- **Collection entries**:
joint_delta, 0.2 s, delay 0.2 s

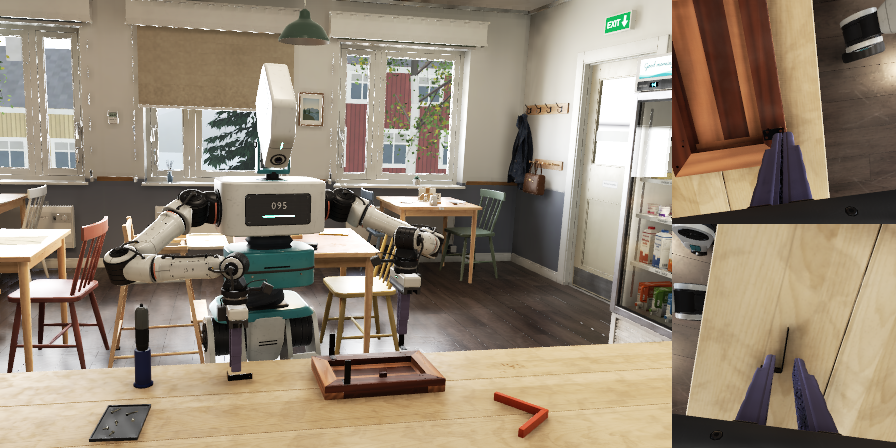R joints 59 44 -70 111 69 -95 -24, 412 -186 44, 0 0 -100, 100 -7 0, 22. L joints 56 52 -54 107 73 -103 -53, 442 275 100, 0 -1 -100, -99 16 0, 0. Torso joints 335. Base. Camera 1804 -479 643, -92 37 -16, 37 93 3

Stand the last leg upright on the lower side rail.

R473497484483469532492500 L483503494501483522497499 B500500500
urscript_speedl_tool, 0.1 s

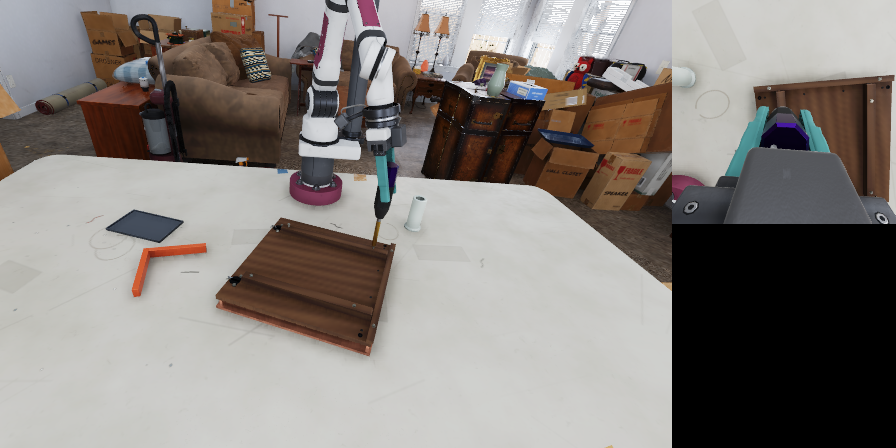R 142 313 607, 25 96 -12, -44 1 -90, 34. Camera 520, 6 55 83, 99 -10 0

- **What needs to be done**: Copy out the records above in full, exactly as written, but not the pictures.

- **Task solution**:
joint_delta, 0.2 s, delay 0.2 s

R joints 59 44 -70 111 69 -95 -24, 412 -186 44, 0 0 -100, 100 -7 0, 22. L joints 56 52 -54 107 73 -103 -53, 442 275 100, 0 -1 -100, -99 16 0, 0. Torso joints 335. Base. Camera 1804 -479 643, -92 37 -16, 37 93 3

Stand the last leg upright on the lower side rail.

R473497484483469532492500 L483503494501483522497499 B500500500
urscript_speedl_tool, 0.1 s

R 142 313 607, 25 96 -12, -44 1 -90, 34. Camera 520, 6 55 83, 99 -10 0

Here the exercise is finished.